In a memorandum of understanding, the city agreed not to push the issue in union negotiations until 2004. Determined to chip away at the existing pension plan, though, the administration pared down, altered, revised and resubmitted the proposal.

Scores of mayoral appointees, aides, department heads and supervisors were mobilized to speak for the new plan on city time at the hearing. Workers were not given the right to testify during work time.

But retiree after retiree defended the pension system.

This attack on pension benefits is not an isolated, local initiative. UAW Local 2334 President David Sole said that big-business pressure to get rid of defined-benefit pension plans is massive and widespread. The Wheeling-Pittsburgh steel workers recently ended a 10-month strike that focused on just this issue-the company's attempt to impose a defined-contribution system that in effect does away with guaranteed pension benefits to retirees.

"We know the banks and corporate giants are eager to grab up the fat pension funds that are now publicly administered," Sole said. His local represents city chemists.

Sole also exposed how the Heritage Foundation, a racist, right-wing think tank, is involved. He called for a Common Council investigation into its influence on elected officials, saying: "Just two weeks ago Mayor Archer announced that he was being strongly pressured by the Heritage Foundation to privatize city services.

"The Heritage Foundation web site has page after page singing the glories of privatized pensions and defined contribution. They are pushing not only state and local pension privatization, but even want to privatize the Social Security fund.

"The Heritage Foundation is viciously anti-union and against affirmative action and occupational health and safety."

Boon to Wall Street

Who benefits from getting rid of guaranteed pensions and replacing them with "investments"? The real winners are the employers, state and city governments included.

No longer are they required to pay a set pension amount for the life of each worker.
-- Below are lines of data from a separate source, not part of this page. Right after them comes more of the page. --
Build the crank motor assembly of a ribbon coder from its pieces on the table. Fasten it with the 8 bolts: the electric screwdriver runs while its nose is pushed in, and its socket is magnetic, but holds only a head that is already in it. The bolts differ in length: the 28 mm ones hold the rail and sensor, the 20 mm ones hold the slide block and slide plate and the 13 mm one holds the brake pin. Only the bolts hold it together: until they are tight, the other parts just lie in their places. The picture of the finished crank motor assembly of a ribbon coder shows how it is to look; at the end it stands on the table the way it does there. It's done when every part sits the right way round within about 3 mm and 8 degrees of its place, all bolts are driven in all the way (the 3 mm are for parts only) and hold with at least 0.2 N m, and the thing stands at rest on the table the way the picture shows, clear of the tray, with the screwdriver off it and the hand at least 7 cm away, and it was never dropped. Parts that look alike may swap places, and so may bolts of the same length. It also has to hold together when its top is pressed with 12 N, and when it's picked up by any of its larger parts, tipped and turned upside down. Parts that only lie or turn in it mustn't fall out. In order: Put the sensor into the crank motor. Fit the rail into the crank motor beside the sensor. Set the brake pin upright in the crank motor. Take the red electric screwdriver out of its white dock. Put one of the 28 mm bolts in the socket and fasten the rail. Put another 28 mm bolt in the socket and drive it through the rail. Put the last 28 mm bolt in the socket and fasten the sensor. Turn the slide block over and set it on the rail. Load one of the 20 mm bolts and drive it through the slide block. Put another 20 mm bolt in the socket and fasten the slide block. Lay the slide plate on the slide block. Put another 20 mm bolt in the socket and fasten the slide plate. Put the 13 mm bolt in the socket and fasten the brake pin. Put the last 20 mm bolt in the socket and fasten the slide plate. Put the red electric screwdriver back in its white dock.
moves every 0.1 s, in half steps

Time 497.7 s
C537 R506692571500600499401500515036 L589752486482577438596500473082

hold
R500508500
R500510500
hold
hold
After the employer makes the so-called defined contribution, the cost of administering the retirement plan and all the risk and responsibility for future retirement income are transferred to the individual worker.
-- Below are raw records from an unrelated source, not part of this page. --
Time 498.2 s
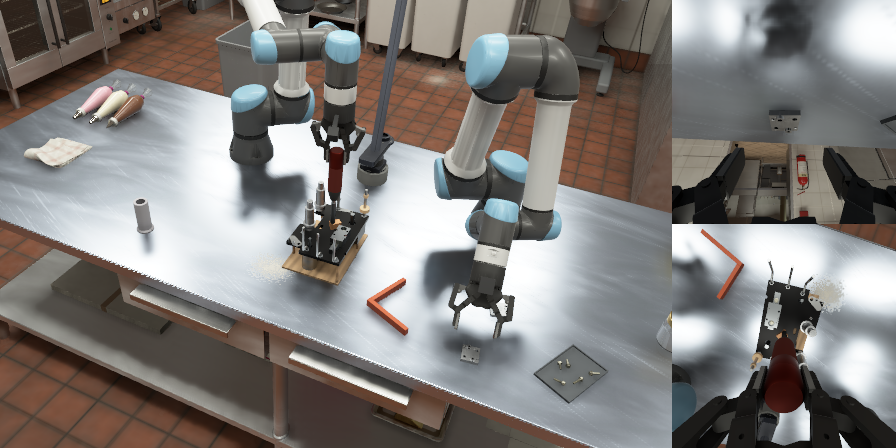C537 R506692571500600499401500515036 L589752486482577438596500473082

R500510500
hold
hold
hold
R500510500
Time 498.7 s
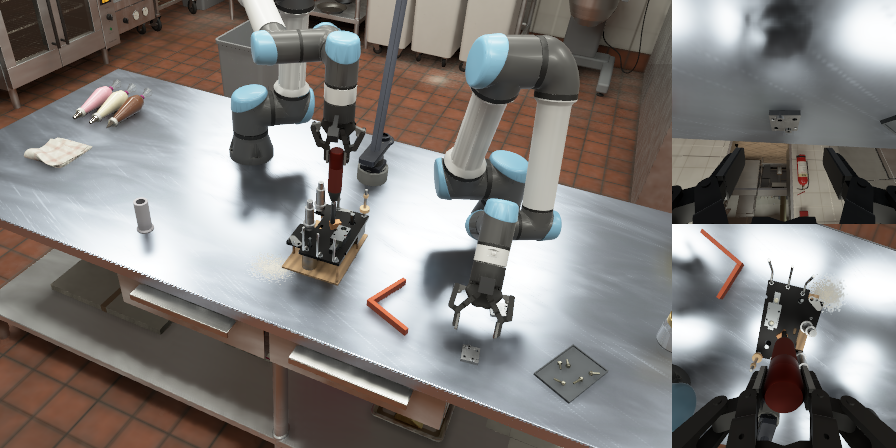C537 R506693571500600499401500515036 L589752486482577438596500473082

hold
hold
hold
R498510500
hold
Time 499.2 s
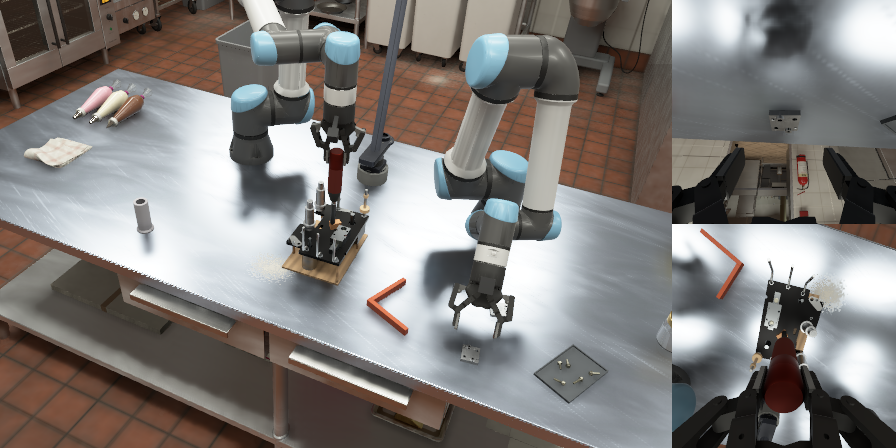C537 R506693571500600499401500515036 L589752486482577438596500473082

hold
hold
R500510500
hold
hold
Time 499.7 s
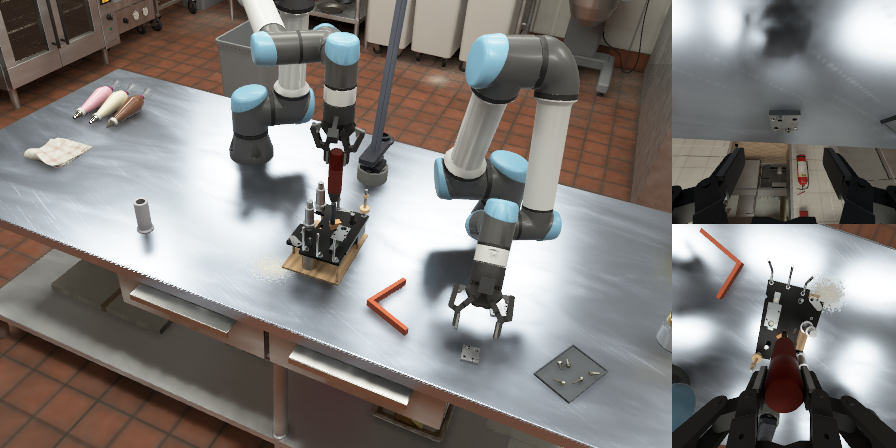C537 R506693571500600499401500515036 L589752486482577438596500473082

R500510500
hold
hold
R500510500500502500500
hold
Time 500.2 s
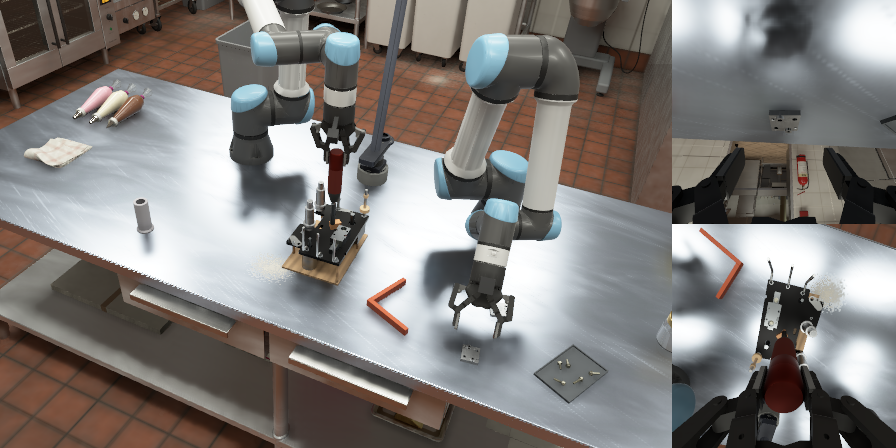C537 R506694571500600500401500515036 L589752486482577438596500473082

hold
The individual worker has no guarantees and the corporation has no future economic responsibilities.

Did Wall Street investment bank ers demand that the city privatize pensions to improve its Standard and Poor's and Moody's bond ratings? Or did they just suggest that eliminating pension liabilities would be a plus?

The Common Council vote on this ordinance has not been scheduled. Four "nays" will defeat this attack. But it will take the involvement and struggle of the ranks of city workers to secure and strengthen their right to guaranteed lifetime retirement income.